Faisant taire sa frayeur sous les coups de sa raison, elle se signala à elle-même qu'il ne s'agissait que d'un animal. Ce ne pouvait être autre chose. Ce n'était pas car elle évoluait actuellement seule dans une forêt en pleine nuit, entourée par les silhouettes fantasmagoriques que créaient les arbres autour d'elle qu'elle devait laisser son imagination s'emporter.
Elle ne pouvait cependant s'empêcher de se sentir tendue, chose normale en ces circonstances. Sans compter que, suite à son enlèvement par Mikhail, suite auquel elle avait perdu le sommeil durant des jours, elle peinait à se sentir en sécurité, surtout dans un tel environnement.
S'affolant, elle promena sa lumière autour d'elle en quête du reste du groupe, ayant besoin de retrouver d'autres personnes pour être rassurée, mais elle ne repéra personne, aucun point lumineux se déplaçant entre les troncs.
Visiblement, elle s'était trop éloigné sans y prendre garde et s'était égaré. Heureusement qu'elle s'était accoutumé aux environs, sauf que l'endroit changeait d'allure dans l'obscurité.
S'efforçant toujours de ne pas permettre à la panique de la submerger, elle pianota sur l'écran de son téléphone pour accéder à son répertoire pour avertir Elio qu'elle craignait de s'être égaré et qu'elle allait tenter de retourner à l'orée de la forêt. Le jeune homme ne s'inquiéterait donc pas de ne pas l'apercevoir et elle-même était rassurée de savoir que quelqu'un était prévenu de sa situation.
A peine appuyait-elle sur''envoyer'' que de nouveaux craquements s'élevèrent autour d'elle. Cette fois, Vinciane identifia clairement la course d'un animal qui semblait tourner autour d'elle. Les mains tremblantes, elle brandit sa lumière devant elle, essayant de voir cet animal autant que de l'effrayer.
Elle distingua seulement une imposante forme qui se rua sur elle. Si elle ne fut pas percutée, ce fut uniquement car elle eut le réflexe de se jeter sur le côté. Des branches la blessèrent superficiellement à travers ses vêtements et son téléphone lui échappa pour glisser dans la poussière du chemin.
Le bruit de cavalcade cessa et celui d'un puissant souffle le remplaça.
Etourdie, Vinciane se redressa en prenant appuie sur ses paumes, les muscles de ses bras légèrement incertains, et, même sans la lueur émise par son téléphone, elle reconnut l'animal qui se tenait face à elle, à environ trois mètres.

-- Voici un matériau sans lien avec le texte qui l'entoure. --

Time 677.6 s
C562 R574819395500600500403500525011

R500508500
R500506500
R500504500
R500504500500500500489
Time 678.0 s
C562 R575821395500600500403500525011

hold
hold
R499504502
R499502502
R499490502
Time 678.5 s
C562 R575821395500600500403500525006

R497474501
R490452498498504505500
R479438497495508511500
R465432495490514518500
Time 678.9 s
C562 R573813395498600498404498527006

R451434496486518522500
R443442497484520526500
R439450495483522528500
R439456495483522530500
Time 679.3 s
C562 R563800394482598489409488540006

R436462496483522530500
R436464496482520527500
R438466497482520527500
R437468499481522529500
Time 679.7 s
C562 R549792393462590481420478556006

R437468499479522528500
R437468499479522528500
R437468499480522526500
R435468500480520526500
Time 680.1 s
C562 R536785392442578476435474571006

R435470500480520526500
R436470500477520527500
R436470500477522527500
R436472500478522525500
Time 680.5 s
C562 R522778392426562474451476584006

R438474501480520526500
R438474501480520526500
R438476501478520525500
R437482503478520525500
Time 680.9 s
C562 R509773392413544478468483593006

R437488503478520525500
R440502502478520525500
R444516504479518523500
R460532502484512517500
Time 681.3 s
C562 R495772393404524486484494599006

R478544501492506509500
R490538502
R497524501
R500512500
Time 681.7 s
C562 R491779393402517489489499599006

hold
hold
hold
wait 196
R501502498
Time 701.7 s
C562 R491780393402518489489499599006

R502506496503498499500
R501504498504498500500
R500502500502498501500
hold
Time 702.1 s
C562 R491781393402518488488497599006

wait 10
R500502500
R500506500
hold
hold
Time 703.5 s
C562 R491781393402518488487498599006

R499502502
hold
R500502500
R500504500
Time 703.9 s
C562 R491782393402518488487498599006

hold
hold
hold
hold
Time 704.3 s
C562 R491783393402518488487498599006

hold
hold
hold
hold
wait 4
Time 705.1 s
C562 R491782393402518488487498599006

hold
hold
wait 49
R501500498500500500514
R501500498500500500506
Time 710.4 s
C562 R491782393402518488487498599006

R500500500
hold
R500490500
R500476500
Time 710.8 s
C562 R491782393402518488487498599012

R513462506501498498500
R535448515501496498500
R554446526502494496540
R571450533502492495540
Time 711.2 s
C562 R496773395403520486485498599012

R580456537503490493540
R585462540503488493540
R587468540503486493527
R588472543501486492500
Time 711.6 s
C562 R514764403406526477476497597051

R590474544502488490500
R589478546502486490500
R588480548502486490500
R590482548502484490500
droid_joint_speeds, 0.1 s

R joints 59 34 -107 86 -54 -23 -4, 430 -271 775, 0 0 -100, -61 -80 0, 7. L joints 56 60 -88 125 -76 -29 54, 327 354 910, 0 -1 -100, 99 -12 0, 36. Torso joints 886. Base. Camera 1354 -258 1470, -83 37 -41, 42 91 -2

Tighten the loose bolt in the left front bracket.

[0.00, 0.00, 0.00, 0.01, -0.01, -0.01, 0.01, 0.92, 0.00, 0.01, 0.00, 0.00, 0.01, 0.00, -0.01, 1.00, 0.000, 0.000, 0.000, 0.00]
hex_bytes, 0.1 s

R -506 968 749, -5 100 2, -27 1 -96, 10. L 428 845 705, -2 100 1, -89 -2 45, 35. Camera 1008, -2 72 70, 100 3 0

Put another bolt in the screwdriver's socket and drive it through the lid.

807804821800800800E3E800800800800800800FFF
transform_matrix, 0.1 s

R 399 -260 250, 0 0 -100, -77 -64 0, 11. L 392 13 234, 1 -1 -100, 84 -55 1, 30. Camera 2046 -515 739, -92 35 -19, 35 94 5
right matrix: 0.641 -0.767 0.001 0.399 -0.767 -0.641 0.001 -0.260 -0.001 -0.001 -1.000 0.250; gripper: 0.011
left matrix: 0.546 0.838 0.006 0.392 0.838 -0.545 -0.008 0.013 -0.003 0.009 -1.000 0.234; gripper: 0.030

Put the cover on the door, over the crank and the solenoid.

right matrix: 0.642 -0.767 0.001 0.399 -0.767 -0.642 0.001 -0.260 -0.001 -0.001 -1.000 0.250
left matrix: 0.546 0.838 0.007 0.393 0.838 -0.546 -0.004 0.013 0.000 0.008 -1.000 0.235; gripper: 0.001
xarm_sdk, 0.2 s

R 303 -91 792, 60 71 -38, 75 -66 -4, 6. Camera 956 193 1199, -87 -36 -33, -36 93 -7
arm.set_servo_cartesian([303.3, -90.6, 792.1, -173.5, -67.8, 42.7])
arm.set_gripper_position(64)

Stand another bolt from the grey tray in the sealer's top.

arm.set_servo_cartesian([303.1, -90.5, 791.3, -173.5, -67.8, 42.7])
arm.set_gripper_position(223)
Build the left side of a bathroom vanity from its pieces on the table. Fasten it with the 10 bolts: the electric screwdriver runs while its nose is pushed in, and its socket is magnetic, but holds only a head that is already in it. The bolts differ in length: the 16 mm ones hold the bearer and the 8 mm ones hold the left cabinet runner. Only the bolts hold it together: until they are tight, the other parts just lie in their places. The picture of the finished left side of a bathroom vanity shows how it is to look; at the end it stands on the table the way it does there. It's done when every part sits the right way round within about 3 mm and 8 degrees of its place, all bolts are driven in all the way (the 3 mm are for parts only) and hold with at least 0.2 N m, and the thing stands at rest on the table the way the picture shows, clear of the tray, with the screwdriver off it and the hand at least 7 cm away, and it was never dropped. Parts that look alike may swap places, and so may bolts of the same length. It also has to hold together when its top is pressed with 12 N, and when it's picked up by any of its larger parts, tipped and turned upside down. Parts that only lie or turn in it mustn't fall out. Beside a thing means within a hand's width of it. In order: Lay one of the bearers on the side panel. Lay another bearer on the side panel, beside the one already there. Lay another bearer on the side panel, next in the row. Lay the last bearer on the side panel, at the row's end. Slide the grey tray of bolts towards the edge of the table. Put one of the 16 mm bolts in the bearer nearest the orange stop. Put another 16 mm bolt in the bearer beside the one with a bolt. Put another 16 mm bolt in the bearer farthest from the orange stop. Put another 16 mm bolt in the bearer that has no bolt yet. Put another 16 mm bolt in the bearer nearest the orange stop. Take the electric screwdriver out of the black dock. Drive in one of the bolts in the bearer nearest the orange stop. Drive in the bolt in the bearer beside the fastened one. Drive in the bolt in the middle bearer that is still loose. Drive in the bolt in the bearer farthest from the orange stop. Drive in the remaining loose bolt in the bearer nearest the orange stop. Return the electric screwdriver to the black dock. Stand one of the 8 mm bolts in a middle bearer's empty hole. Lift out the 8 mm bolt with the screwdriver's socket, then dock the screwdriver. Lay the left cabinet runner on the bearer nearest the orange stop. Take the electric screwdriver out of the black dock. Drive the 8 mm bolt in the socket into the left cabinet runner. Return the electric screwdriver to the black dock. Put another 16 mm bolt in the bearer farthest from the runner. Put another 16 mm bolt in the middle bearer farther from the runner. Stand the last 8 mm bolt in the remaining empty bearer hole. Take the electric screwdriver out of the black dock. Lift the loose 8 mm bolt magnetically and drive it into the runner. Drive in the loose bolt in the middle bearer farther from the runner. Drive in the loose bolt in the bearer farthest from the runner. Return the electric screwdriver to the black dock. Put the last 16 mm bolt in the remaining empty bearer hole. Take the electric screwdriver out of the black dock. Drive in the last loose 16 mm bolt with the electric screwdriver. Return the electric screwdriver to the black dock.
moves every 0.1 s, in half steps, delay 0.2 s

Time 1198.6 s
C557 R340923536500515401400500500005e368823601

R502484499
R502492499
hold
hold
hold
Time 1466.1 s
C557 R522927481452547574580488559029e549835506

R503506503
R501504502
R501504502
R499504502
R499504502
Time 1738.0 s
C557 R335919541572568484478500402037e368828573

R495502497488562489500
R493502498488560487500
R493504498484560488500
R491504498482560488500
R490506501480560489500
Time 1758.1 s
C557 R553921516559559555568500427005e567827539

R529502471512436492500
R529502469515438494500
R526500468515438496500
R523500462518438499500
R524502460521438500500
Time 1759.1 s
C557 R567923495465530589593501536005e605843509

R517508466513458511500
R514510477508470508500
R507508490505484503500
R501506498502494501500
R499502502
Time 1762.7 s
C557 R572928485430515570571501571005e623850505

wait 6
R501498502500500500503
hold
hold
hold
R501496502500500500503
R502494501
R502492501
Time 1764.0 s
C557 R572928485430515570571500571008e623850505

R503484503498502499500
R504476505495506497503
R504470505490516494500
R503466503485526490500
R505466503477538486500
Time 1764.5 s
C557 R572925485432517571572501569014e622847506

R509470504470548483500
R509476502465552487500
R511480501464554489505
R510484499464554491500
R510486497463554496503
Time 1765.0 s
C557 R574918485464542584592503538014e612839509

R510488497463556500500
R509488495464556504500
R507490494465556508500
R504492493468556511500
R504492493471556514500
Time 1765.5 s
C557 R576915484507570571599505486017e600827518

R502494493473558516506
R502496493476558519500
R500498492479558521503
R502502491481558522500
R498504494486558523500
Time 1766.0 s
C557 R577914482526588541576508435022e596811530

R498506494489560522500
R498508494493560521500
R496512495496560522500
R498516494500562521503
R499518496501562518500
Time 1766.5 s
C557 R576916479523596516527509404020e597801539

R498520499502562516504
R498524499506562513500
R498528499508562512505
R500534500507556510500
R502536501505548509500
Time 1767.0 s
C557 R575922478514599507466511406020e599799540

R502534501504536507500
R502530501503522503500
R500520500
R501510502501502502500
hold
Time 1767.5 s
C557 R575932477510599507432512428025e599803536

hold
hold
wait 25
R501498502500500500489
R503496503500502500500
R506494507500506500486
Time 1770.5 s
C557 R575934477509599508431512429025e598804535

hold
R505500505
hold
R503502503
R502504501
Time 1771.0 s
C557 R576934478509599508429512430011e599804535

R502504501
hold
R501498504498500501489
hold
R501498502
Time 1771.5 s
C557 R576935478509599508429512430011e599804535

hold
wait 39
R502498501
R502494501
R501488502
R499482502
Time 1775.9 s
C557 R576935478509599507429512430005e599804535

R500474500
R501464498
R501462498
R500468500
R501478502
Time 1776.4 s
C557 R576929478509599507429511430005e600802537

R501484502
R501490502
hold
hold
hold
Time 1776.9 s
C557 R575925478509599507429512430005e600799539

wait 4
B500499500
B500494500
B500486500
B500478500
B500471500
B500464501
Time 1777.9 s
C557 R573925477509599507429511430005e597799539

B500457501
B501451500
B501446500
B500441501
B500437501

Les rumeurs qui évoquaient un immense cheval noir hantant les bois disaient donc vrai. Dans les ténèbres de la nuit, elle pouvait seulement distinguer sa silhouette immense mais elle devinait néanmoins qu'il s'agissait d'un puissant étalon pur sang. Il soufflait bruyamment par les nasaux en secouant la tête de gauche à droite.
Comme elle l'avait affirmé à Elio et Albane, Vinciane n'avait pas pensé qu'il puisse être autre chose qu'un animal domestique échappé de son enclos, pourtant, à présent qu'il la dominait dans la nuit, elle percevait émaner de lui quelque chose d'anormal.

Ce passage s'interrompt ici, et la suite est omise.